Russia and India are planning to cooperate in the sphere of satellite navigation, Indian Defense Minister Pranab Mukherjee announced at a Moscow press conference Wednesday, RIA-Novosti reports.
The minister said this was a momentous decision for India, but that the specifics of cooperation in the area had yet to be discussed.
Russia's satellite navigation system, called GLONASS, is operated for the Russian government by the Russian Space Forces.
Like the GPS system developed and launched by the U.S. military forces, the GLONASS constellation consists of 24 satellites, 21 in operation, and three backups on station.
According to the Russian news website MosNews.com, GLONASS orbits the Earth at an altitude of 19,100 km (slightly lower than that of the GPS satellites). Each satellite completes an orbit in approximately 11 hours, 15 minutes. The spacing of the satellites in orbit is arranged so that a minimum of five satellites are in view at any given time.

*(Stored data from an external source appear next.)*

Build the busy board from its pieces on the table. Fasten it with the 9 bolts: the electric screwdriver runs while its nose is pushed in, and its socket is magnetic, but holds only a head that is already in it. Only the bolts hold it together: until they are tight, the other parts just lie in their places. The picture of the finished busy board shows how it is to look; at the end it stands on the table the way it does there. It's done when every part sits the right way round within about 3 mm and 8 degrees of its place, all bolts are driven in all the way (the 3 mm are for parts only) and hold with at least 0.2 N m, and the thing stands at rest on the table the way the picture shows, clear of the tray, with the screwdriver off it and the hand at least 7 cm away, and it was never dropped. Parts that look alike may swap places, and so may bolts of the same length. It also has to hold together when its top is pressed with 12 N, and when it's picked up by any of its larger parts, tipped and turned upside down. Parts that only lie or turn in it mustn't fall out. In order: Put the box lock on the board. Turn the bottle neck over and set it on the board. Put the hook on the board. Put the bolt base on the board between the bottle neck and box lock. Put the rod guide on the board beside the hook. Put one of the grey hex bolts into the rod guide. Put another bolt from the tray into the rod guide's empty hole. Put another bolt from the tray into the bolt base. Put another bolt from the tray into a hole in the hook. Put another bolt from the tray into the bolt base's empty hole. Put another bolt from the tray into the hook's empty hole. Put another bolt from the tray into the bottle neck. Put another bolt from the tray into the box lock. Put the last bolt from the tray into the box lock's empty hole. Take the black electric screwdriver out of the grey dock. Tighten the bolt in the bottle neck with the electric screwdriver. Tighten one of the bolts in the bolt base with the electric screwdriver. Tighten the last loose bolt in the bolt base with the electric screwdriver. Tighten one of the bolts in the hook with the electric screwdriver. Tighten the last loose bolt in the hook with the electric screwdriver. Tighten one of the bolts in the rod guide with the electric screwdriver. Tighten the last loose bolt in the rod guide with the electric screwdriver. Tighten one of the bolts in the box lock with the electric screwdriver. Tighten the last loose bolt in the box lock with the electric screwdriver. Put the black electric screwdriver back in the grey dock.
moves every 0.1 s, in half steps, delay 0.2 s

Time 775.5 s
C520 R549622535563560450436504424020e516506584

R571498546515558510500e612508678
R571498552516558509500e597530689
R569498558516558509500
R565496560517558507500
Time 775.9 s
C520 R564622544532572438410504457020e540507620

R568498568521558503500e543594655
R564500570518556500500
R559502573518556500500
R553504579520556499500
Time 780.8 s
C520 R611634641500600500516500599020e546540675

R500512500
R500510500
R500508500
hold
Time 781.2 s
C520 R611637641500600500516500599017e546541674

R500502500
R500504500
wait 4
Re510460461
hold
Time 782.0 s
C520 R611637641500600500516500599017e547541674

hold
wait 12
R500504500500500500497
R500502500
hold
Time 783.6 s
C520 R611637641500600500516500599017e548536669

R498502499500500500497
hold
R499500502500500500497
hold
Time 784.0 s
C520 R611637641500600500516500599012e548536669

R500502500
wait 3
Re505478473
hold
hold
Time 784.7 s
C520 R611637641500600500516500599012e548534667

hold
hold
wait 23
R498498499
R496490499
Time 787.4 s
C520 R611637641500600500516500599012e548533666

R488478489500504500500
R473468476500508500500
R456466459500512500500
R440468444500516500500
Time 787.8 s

All the satellites were launched from Tyuratam in Kazakhstan. The first three test satellites were placed in orbit in October 1982 with the first operational satellites entering service in December 1983. The system was intended to be operational in 1991, but the constellation was not completed until December 1995.
Due to the economic situation in Russia there were only eight satellites in operation in April 2002 rendering it almost useless as a navigation aid.
According to MosNews, eleven satellites were in operation by March 2004, after the economic situation in Russia had improved. Additionally, an advanced GLONASS satellite, the GLONASS-M, with an operational lifetime of seven years, has been developed. A 3-satellite block of this new version was launched on Dec. 26, 2004.
A further improved GLONASS-K satellite, with a reduced weight and an increased operational lifetime of 10-12 years, is due to enter service in 2008. Following a joint venture deal with the Indian government, which will launch two GLONASS-M satellites on its PSLV rockets, it is proposed to have the system fully operational again by 2008 with 18 satellites and by 2010 with all 24 satellites.